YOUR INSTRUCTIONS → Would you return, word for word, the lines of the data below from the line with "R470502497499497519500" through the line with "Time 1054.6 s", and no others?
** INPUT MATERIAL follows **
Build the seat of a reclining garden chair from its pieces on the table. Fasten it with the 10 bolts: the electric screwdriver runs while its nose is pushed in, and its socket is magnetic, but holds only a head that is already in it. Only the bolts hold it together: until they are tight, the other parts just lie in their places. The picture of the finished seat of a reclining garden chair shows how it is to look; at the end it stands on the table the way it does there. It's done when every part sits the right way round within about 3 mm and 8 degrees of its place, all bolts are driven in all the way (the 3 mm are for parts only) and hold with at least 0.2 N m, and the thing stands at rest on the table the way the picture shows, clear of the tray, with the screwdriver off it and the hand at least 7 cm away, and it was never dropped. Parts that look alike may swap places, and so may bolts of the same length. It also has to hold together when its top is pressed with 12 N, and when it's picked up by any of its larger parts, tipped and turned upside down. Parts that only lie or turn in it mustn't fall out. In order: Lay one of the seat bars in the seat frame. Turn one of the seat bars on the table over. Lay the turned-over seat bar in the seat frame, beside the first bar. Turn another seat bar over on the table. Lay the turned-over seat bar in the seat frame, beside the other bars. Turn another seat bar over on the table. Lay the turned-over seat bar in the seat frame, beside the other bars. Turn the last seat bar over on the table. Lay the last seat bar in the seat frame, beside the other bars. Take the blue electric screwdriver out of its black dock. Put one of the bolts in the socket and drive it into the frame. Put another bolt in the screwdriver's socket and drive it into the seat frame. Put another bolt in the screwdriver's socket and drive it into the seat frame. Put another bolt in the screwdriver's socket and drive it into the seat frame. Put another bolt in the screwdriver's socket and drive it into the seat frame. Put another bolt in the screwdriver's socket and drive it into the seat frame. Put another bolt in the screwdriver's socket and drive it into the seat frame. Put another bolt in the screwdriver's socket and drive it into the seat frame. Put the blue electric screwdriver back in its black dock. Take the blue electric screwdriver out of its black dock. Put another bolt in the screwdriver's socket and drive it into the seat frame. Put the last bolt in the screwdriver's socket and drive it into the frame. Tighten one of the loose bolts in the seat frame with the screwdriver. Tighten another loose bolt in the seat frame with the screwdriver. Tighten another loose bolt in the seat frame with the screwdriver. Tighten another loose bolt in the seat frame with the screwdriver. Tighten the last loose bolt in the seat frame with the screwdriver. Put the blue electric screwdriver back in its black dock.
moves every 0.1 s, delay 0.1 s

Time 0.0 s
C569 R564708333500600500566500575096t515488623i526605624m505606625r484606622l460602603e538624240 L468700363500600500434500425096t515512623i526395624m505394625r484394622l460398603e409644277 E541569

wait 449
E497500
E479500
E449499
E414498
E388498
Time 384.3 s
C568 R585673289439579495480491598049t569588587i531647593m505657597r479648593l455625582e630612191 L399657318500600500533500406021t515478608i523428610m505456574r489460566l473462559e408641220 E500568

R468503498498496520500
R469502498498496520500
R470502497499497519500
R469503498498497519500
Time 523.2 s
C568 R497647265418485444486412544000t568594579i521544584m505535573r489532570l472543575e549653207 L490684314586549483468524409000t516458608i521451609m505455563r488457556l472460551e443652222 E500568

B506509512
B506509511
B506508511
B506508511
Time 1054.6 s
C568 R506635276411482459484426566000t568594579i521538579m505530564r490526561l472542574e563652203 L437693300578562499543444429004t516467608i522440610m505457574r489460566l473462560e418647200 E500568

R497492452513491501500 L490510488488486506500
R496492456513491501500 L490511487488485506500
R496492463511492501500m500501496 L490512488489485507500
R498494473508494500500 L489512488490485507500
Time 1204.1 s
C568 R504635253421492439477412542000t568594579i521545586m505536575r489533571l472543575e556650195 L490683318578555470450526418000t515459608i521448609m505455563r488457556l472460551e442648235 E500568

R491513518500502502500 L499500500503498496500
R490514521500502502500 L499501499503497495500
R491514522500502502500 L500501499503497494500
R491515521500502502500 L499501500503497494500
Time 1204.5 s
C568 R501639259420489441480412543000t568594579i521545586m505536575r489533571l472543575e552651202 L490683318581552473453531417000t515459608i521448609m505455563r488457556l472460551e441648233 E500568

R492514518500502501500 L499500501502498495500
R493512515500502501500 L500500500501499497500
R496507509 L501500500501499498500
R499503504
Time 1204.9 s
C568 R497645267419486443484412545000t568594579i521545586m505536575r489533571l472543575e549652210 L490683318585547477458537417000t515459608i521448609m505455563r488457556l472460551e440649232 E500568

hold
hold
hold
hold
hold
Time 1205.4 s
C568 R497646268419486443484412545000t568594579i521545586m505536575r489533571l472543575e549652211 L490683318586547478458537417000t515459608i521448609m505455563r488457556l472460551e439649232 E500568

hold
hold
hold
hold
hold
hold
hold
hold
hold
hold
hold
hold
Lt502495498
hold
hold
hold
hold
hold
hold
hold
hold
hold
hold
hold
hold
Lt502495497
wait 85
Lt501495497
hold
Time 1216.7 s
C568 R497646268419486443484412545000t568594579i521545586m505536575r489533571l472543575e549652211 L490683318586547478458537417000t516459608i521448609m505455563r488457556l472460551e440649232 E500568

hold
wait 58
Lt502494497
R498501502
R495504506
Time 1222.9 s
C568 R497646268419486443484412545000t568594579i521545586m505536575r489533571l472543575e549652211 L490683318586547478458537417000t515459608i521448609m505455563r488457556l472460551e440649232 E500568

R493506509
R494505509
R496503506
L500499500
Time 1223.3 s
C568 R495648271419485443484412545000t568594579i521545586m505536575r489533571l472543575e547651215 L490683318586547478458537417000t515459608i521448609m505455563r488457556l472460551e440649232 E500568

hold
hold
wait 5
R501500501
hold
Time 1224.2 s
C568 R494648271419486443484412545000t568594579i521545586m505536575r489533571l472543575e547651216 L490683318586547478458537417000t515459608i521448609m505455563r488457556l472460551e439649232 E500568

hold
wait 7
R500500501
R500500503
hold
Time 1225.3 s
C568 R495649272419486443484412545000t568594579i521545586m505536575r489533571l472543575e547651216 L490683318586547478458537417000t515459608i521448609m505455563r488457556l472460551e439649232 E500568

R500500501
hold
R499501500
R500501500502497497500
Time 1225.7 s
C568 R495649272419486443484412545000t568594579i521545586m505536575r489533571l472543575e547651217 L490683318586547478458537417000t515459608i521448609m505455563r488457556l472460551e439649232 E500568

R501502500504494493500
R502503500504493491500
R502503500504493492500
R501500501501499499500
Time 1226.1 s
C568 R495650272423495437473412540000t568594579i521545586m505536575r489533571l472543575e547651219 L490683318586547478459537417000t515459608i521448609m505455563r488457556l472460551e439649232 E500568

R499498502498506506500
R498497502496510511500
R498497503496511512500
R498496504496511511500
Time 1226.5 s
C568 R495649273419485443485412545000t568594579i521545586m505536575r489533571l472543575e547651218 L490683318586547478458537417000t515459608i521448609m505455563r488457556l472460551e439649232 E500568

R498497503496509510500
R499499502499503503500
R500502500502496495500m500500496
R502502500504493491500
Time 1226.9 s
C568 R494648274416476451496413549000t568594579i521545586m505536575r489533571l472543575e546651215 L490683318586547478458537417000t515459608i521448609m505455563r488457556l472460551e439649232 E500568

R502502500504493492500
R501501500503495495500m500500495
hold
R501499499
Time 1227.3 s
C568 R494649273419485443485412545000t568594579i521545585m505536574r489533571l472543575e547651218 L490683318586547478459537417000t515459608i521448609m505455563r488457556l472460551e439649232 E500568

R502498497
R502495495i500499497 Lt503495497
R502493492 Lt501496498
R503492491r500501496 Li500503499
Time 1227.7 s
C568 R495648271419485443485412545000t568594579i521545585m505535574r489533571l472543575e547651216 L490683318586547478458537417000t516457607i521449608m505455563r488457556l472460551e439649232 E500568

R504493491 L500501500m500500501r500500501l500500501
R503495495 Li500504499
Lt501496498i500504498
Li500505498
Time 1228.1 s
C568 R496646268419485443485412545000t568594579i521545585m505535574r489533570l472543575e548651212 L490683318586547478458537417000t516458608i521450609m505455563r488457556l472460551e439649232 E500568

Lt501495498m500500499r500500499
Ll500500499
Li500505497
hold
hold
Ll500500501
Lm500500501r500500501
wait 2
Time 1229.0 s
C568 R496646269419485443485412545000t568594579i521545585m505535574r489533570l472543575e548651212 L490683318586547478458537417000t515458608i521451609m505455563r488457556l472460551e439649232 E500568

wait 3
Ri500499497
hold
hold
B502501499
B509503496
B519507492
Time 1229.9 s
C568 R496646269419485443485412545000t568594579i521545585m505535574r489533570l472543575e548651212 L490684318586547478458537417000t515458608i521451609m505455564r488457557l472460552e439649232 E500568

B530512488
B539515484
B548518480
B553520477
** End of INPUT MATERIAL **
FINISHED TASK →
R470502497499497519500
R469503498498497519500
Time 523.2 s
C568 R497647265418485444486412544000t568594579i521544584m505535573r489532570l472543575e549653207 L490684314586549483468524409000t516458608i521451609m505455563r488457556l472460551e443652222 E500568

B506509512
B506509511
B506508511
B506508511
Time 1054.6 s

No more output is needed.